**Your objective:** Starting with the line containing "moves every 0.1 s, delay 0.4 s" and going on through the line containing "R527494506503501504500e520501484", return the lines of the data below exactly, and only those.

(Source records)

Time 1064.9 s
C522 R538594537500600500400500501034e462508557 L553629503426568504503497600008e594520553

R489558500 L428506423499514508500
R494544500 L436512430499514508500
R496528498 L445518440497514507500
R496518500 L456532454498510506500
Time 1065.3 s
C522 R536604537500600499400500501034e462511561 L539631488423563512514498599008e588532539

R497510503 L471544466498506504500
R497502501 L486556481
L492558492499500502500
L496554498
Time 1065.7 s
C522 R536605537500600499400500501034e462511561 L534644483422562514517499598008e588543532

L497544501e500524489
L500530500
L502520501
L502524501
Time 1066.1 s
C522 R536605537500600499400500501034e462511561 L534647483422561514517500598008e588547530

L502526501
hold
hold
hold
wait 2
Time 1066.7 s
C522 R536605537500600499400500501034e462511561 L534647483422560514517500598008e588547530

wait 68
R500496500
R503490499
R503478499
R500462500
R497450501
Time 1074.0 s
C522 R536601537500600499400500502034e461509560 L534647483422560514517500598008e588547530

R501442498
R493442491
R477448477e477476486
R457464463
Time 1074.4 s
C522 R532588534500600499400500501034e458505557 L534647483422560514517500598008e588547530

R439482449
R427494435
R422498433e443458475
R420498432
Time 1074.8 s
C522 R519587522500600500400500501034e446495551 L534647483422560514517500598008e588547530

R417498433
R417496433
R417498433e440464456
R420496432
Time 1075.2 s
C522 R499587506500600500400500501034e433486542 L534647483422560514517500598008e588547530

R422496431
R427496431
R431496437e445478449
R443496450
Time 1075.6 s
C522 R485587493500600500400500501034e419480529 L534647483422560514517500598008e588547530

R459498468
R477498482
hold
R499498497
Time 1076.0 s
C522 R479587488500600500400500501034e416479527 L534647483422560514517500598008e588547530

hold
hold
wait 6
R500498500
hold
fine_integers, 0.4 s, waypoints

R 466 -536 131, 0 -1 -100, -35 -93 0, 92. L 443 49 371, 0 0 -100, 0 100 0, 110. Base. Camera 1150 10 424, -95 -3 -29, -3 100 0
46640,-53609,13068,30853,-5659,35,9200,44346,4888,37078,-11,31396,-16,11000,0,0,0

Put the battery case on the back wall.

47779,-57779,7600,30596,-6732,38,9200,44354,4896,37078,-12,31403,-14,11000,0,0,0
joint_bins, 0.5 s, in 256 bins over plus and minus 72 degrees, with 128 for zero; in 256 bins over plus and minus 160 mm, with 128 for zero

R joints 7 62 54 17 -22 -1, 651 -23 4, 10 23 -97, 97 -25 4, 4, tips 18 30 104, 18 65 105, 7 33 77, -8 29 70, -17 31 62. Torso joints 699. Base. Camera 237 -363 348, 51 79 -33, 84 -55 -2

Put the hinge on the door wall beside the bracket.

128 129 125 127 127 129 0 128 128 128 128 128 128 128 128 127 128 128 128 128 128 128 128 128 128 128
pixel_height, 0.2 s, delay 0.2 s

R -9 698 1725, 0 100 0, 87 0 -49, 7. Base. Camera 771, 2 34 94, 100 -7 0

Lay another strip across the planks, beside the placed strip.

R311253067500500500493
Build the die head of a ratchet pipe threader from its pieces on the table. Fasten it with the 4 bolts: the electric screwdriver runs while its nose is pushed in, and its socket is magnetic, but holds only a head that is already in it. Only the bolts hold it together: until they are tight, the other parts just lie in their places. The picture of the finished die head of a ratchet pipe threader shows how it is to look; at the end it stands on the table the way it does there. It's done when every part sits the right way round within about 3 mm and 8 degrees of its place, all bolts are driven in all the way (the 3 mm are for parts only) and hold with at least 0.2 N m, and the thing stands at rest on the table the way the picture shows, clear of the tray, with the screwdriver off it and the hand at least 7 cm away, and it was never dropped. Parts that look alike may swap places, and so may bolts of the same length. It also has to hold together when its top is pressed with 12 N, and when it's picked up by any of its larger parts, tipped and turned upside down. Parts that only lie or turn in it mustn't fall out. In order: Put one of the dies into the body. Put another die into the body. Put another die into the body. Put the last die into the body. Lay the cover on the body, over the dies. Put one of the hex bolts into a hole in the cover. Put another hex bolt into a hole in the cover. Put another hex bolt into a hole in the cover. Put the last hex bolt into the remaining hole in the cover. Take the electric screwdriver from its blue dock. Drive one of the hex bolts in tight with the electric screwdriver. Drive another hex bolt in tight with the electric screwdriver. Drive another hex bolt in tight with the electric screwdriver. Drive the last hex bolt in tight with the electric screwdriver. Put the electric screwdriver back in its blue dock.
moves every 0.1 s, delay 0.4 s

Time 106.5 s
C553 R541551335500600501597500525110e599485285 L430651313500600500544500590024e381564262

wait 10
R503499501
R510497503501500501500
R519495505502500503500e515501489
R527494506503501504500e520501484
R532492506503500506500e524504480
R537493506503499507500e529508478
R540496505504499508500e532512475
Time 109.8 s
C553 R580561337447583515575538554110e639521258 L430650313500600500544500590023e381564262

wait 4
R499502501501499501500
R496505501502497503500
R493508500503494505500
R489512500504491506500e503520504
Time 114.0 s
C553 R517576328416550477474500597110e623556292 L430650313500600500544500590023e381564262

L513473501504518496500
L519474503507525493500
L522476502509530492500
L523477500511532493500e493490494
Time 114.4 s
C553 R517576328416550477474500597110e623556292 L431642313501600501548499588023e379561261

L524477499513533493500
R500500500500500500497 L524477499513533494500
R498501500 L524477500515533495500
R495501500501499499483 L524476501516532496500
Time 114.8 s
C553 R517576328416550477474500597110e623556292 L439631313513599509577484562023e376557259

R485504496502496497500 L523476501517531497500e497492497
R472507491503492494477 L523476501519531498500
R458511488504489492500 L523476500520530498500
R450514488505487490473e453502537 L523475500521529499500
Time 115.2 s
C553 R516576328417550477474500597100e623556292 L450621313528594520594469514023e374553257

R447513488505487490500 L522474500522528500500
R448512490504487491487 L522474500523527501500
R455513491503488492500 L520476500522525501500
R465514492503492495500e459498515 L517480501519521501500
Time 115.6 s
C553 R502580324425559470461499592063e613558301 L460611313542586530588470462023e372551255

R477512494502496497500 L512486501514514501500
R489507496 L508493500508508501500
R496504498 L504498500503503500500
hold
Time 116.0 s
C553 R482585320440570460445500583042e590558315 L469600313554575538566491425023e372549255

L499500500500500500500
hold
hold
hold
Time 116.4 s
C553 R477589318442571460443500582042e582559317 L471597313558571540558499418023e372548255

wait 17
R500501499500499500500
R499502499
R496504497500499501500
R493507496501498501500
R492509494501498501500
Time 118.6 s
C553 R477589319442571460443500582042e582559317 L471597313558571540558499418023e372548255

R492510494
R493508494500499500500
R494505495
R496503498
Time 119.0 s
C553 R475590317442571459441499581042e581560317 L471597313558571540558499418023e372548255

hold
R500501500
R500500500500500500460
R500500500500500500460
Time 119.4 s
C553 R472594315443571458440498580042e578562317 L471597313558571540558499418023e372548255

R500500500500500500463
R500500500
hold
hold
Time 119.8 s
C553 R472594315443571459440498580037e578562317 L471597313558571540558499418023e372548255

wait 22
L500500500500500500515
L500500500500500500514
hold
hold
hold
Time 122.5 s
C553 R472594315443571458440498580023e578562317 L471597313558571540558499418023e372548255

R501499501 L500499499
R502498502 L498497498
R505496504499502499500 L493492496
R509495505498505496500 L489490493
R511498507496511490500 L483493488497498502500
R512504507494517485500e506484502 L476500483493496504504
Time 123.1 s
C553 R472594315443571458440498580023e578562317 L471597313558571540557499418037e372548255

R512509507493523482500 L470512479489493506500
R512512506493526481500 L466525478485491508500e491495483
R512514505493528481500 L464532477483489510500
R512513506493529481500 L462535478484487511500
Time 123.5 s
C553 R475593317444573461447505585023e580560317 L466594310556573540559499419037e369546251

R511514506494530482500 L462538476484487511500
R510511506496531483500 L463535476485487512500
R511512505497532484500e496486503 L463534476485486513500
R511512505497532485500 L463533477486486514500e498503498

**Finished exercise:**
moves every 0.1 s, delay 0.4 s

Time 106.5 s
C553 R541551335500600501597500525110e599485285 L430651313500600500544500590024e381564262

wait 10
R503499501
R510497503501500501500
R519495505502500503500e515501489
R527494506503501504500e520501484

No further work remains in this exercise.